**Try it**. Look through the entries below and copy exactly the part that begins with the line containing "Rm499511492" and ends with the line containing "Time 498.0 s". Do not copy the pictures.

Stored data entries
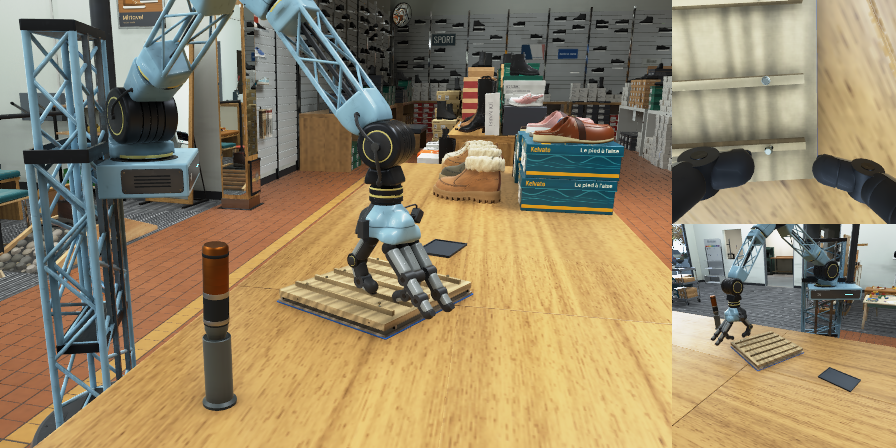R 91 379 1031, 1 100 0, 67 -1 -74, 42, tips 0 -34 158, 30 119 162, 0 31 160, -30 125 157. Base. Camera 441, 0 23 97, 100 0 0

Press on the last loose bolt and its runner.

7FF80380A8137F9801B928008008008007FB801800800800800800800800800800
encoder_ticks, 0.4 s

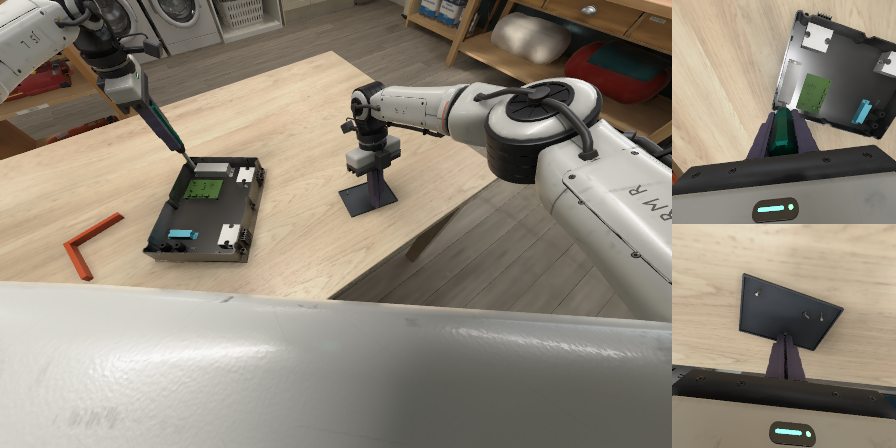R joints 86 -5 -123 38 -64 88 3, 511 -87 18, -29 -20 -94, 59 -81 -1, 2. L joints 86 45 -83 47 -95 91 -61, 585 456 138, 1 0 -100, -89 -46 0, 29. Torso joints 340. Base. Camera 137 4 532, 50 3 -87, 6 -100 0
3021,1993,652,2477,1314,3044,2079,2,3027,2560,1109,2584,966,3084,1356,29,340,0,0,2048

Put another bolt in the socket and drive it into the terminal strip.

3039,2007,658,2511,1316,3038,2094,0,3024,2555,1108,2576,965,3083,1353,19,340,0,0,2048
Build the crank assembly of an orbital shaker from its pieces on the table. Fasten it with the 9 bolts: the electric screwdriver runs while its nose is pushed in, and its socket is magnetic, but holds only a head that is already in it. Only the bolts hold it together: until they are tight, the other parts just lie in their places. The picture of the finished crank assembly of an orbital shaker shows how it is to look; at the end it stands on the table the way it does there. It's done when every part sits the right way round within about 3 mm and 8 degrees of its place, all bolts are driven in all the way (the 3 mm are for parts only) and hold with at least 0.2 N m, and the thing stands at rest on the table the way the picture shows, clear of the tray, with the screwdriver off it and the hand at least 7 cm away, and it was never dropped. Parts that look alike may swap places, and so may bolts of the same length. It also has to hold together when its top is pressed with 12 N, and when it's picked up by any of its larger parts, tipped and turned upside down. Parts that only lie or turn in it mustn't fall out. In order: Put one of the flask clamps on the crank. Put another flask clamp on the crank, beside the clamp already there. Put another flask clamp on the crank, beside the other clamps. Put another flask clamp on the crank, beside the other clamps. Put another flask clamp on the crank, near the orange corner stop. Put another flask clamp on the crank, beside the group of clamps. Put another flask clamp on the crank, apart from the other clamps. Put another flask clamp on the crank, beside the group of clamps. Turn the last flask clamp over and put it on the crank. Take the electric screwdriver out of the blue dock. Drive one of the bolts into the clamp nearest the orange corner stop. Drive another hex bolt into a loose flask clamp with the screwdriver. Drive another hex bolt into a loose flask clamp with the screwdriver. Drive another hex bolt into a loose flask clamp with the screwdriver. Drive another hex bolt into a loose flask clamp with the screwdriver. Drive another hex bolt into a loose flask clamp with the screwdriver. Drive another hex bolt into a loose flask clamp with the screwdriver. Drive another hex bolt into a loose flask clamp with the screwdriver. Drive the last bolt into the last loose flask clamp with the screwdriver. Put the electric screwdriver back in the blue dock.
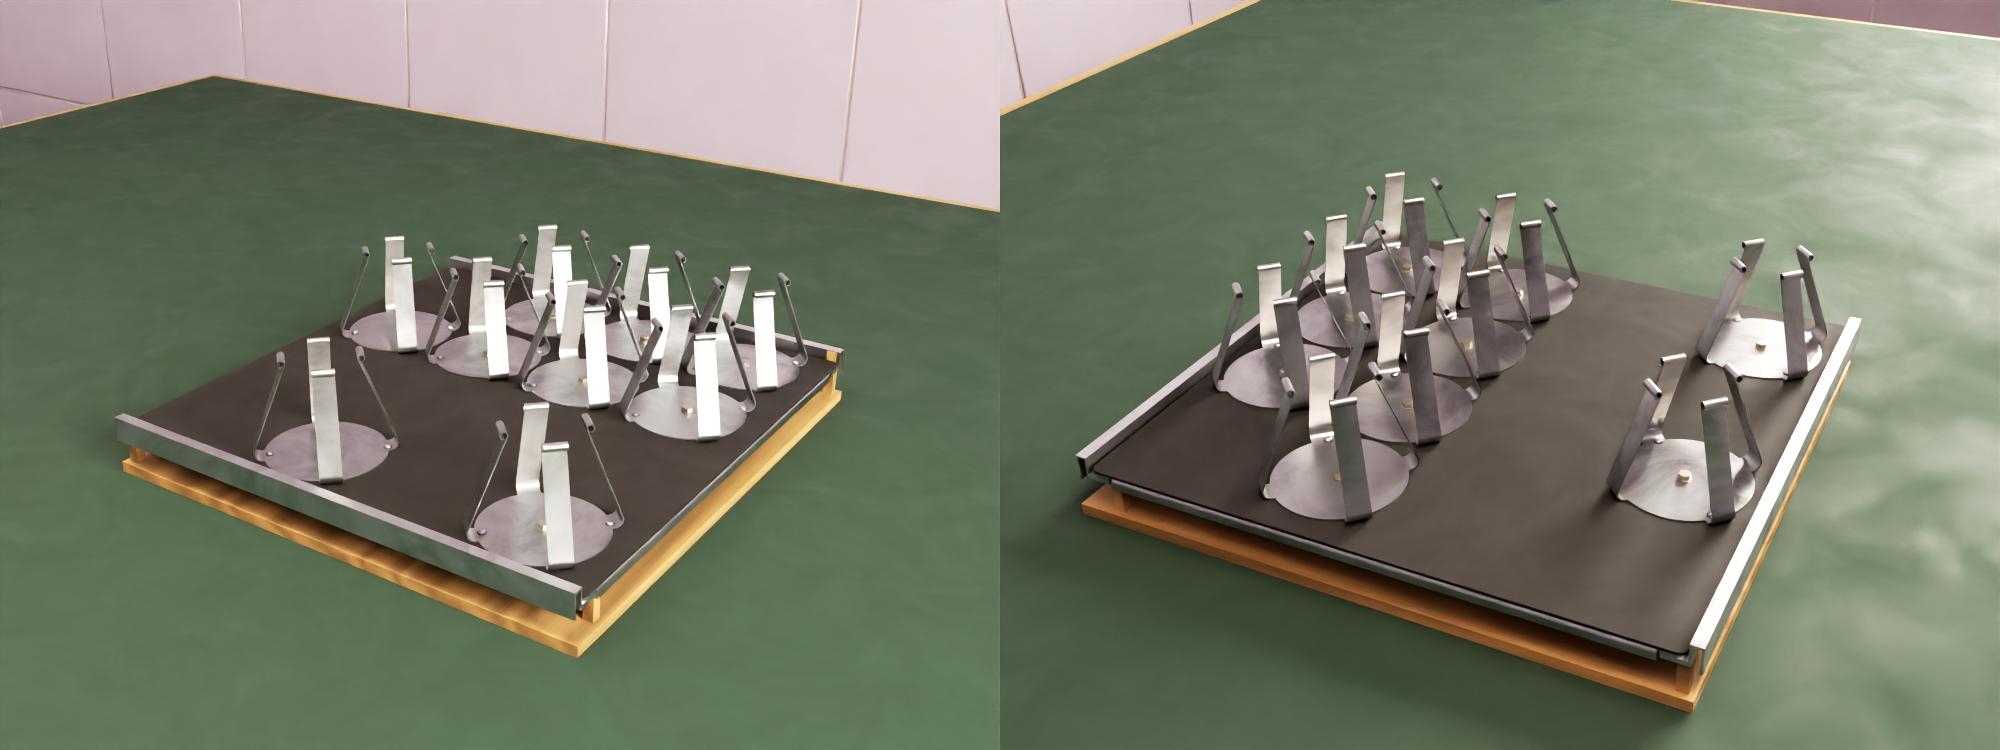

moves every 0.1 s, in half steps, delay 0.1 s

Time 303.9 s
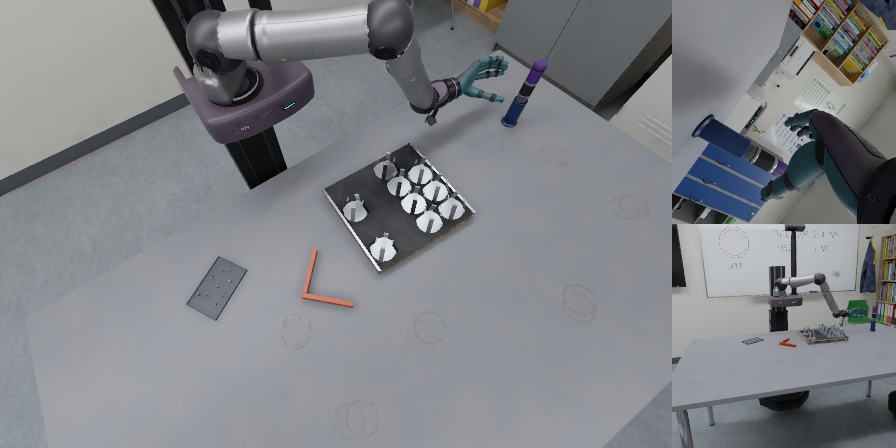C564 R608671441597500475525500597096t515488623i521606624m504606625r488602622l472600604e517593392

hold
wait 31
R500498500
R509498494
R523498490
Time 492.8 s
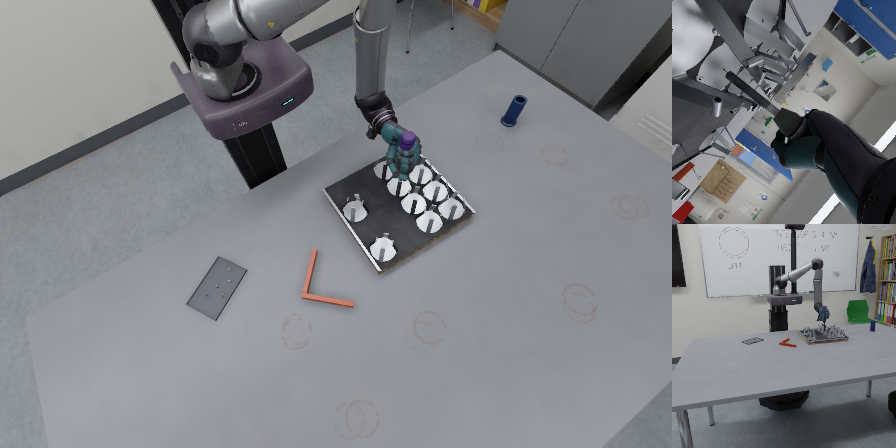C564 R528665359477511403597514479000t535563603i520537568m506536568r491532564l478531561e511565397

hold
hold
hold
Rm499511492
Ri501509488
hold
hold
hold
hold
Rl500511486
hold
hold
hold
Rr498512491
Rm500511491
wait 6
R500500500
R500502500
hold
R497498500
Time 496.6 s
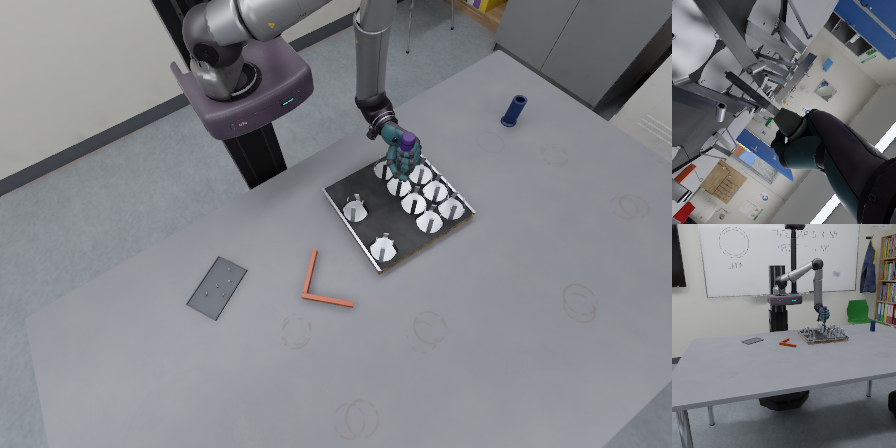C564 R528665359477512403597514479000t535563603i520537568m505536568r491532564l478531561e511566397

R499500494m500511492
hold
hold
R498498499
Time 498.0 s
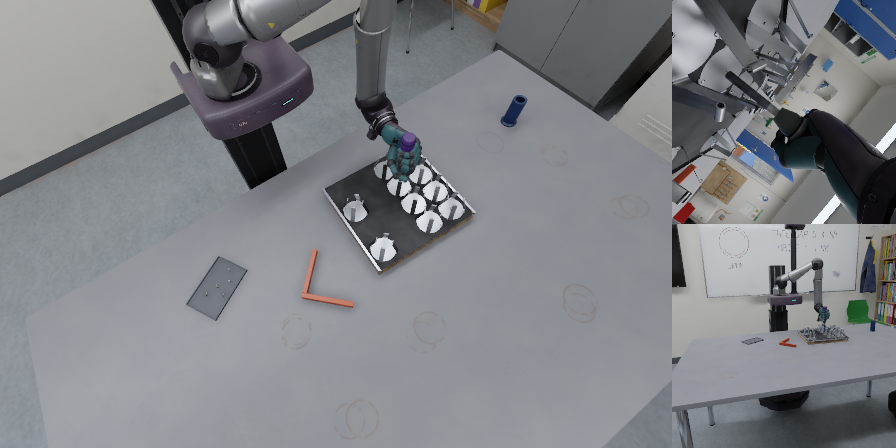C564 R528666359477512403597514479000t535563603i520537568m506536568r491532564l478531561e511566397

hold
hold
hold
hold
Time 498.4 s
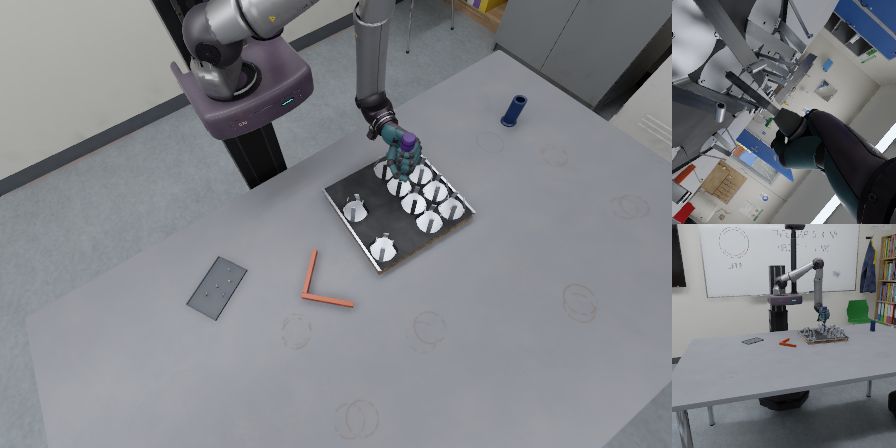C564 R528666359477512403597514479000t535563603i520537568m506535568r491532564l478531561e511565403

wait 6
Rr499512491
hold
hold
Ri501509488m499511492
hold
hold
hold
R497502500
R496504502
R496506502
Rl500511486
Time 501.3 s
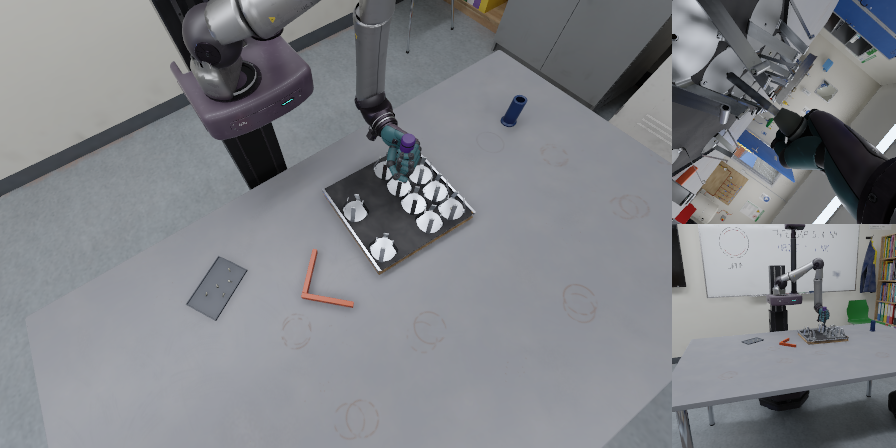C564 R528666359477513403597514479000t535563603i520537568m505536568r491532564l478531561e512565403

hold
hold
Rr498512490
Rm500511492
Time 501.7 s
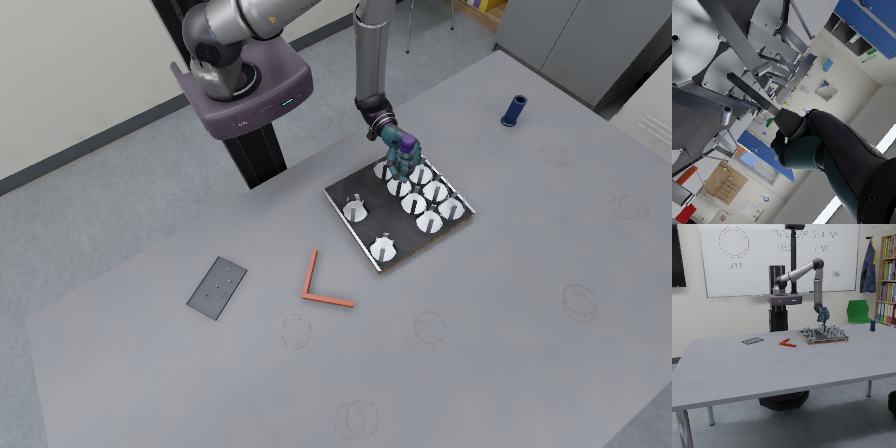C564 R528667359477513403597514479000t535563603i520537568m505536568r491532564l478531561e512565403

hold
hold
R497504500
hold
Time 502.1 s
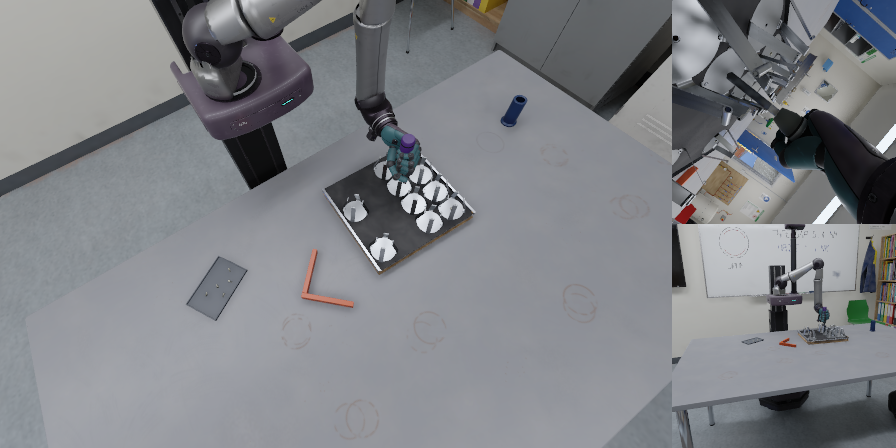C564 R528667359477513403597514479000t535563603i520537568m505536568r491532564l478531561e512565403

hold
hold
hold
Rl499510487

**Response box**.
Rm499511492
Ri501509488
hold
hold
hold
hold
Rl500511486
hold
hold
hold
Rr498512491
Rm500511491
wait 6
R500500500
R500502500
hold
R497498500
Time 496.6 s
C564 R528665359477512403597514479000t535563603i520537568m505536568r491532564l478531561e511566397

R499500494m500511492
hold
hold
R498498499
Time 498.0 s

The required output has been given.